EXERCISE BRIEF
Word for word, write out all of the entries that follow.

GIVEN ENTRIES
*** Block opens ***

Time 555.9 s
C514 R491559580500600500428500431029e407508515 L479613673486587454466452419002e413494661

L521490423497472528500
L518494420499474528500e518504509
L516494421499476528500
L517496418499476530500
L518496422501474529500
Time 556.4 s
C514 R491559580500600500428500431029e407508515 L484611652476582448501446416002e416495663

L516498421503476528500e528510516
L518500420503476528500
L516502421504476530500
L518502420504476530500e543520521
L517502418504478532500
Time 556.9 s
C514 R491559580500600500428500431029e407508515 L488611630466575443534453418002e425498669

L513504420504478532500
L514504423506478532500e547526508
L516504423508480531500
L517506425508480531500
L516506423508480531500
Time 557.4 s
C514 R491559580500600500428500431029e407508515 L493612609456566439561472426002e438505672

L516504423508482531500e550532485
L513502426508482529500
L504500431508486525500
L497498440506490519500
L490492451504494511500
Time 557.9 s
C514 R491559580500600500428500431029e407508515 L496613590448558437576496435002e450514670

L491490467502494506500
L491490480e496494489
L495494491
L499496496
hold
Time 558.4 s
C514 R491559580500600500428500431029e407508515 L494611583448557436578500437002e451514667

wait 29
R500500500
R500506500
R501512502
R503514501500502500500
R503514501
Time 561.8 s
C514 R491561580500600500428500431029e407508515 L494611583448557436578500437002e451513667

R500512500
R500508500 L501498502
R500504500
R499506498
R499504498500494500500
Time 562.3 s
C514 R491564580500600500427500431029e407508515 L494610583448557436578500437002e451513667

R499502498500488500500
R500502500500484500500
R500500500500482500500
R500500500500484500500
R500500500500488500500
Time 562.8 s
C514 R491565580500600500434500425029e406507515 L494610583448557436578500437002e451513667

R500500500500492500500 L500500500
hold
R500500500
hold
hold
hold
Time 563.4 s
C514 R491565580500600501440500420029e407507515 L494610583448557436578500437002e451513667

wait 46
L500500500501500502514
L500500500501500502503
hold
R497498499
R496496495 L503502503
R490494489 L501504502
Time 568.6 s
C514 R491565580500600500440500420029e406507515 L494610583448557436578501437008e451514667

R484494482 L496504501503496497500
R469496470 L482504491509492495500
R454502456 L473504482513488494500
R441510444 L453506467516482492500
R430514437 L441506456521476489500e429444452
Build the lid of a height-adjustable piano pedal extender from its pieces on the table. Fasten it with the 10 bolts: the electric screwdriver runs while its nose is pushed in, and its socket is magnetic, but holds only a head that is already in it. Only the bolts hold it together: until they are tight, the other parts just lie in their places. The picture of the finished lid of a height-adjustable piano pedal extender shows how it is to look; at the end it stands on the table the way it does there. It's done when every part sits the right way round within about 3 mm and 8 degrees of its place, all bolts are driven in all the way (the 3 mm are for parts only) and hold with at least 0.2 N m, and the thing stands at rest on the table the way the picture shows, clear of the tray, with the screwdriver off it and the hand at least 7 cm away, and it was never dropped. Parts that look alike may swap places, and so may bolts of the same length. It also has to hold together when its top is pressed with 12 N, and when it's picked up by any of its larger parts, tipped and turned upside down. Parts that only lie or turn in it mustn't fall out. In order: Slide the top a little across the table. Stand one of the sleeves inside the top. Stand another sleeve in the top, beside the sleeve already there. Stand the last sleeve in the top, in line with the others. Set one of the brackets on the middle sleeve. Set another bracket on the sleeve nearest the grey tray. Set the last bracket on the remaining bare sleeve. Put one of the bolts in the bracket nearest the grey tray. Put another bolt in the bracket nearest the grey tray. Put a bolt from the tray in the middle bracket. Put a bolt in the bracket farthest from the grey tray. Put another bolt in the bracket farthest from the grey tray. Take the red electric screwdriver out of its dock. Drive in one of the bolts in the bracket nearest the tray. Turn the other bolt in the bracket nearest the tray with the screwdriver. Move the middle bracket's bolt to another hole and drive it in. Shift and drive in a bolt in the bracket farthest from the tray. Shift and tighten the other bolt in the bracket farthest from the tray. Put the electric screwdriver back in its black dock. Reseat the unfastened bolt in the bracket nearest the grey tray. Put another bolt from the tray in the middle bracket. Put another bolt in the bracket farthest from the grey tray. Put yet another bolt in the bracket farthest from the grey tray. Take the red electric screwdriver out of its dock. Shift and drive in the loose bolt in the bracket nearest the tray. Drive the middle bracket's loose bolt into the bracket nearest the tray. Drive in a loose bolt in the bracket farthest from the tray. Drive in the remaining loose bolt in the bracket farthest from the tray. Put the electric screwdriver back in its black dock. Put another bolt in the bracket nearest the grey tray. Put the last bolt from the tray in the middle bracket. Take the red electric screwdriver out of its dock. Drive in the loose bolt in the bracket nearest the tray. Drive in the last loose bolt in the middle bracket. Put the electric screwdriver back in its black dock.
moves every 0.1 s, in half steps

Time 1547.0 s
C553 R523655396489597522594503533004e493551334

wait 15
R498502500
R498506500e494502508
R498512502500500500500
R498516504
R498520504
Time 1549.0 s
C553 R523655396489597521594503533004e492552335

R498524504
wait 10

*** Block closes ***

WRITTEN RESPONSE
Time 555.9 s
C514 R491559580500600500428500431029e407508515 L479613673486587454466452419002e413494661

L521490423497472528500
L518494420499474528500e518504509
L516494421499476528500
L517496418499476530500
L518496422501474529500
Time 556.4 s
C514 R491559580500600500428500431029e407508515 L484611652476582448501446416002e416495663

L516498421503476528500e528510516
L518500420503476528500
L516502421504476530500
L518502420504476530500e543520521
L517502418504478532500
Time 556.9 s
C514 R491559580500600500428500431029e407508515 L488611630466575443534453418002e425498669

L513504420504478532500
L514504423506478532500e547526508
L516504423508480531500
L517506425508480531500
L516506423508480531500
Time 557.4 s
C514 R491559580500600500428500431029e407508515 L493612609456566439561472426002e438505672

L516504423508482531500e550532485
L513502426508482529500
L504500431508486525500
L497498440506490519500
L490492451504494511500
Time 557.9 s
C514 R491559580500600500428500431029e407508515 L496613590448558437576496435002e450514670

L491490467502494506500
L491490480e496494489
L495494491
L499496496
hold
Time 558.4 s
C514 R491559580500600500428500431029e407508515 L494611583448557436578500437002e451514667

wait 29
R500500500
R500506500
R501512502
R503514501500502500500
R503514501
Time 561.8 s
C514 R491561580500600500428500431029e407508515 L494611583448557436578500437002e451513667

R500512500
R500508500 L501498502
R500504500
R499506498
R499504498500494500500
Time 562.3 s
C514 R491564580500600500427500431029e407508515 L494610583448557436578500437002e451513667

R499502498500488500500
R500502500500484500500
R500500500500482500500
R500500500500484500500
R500500500500488500500
Time 562.8 s
C514 R491565580500600500434500425029e406507515 L494610583448557436578500437002e451513667

R500500500500492500500 L500500500
hold
R500500500
hold
hold
hold
Time 563.4 s
C514 R491565580500600501440500420029e407507515 L494610583448557436578500437002e451513667

wait 46
L500500500501500502514
L500500500501500502503
hold
R497498499
R496496495 L503502503
R490494489 L501504502
Time 568.6 s
C514 R491565580500600500440500420029e406507515 L494610583448557436578501437008e451514667

R484494482 L496504501503496497500
R469496470 L482504491509492495500
R454502456 L473504482513488494500
R441510444 L453506467516482492500
R430514437 L441506456521476489500e429444452
Build the lid of a height-adjustable piano pedal extender from its pieces on the table. Fasten it with the 10 bolts: the electric screwdriver runs while its nose is pushed in, and its socket is magnetic, but holds only a head that is already in it. Only the bolts hold it together: until they are tight, the other parts just lie in their places. The picture of the finished lid of a height-adjustable piano pedal extender shows how it is to look; at the end it stands on the table the way it does there. It's done when every part sits the right way round within about 3 mm and 8 degrees of its place, all bolts are driven in all the way (the 3 mm are for parts only) and hold with at least 0.2 N m, and the thing stands at rest on the table the way the picture shows, clear of the tray, with the screwdriver off it and the hand at least 7 cm away, and it was never dropped. Parts that look alike may swap places, and so may bolts of the same length. It also has to hold together when its top is pressed with 12 N, and when it's picked up by any of its larger parts, tipped and turned upside down. Parts that only lie or turn in it mustn't fall out. In order: Slide the top a little across the table. Stand one of the sleeves inside the top. Stand another sleeve in the top, beside the sleeve already there. Stand the last sleeve in the top, in line with the others. Set one of the brackets on the middle sleeve. Set another bracket on the sleeve nearest the grey tray. Set the last bracket on the remaining bare sleeve. Put one of the bolts in the bracket nearest the grey tray. Put another bolt in the bracket nearest the grey tray. Put a bolt from the tray in the middle bracket. Put a bolt in the bracket farthest from the grey tray. Put another bolt in the bracket farthest from the grey tray. Take the red electric screwdriver out of its dock. Drive in one of the bolts in the bracket nearest the tray. Turn the other bolt in the bracket nearest the tray with the screwdriver. Move the middle bracket's bolt to another hole and drive it in. Shift and drive in a bolt in the bracket farthest from the tray. Shift and tighten the other bolt in the bracket farthest from the tray. Put the electric screwdriver back in its black dock. Reseat the unfastened bolt in the bracket nearest the grey tray. Put another bolt from the tray in the middle bracket. Put another bolt in the bracket farthest from the grey tray. Put yet another bolt in the bracket farthest from the grey tray. Take the red electric screwdriver out of its dock. Shift and drive in the loose bolt in the bracket nearest the tray. Drive the middle bracket's loose bolt into the bracket nearest the tray. Drive in a loose bolt in the bracket farthest from the tray. Drive in the remaining loose bolt in the bracket farthest from the tray. Put the electric screwdriver back in its black dock. Put another bolt in the bracket nearest the grey tray. Put the last bolt from the tray in the middle bracket. Take the red electric screwdriver out of its dock. Drive in the loose bolt in the bracket nearest the tray. Drive in the last loose bolt in the middle bracket. Put the electric screwdriver back in its black dock.
moves every 0.1 s, in half steps

Time 1547.0 s
C553 R523655396489597522594503533004e493551334

wait 15
R498502500
R498506500e494502508
R498512502500500500500
R498516504
R498520504
Time 1549.0 s
C553 R523655396489597521594503533004e492552335

R498524504
wait 10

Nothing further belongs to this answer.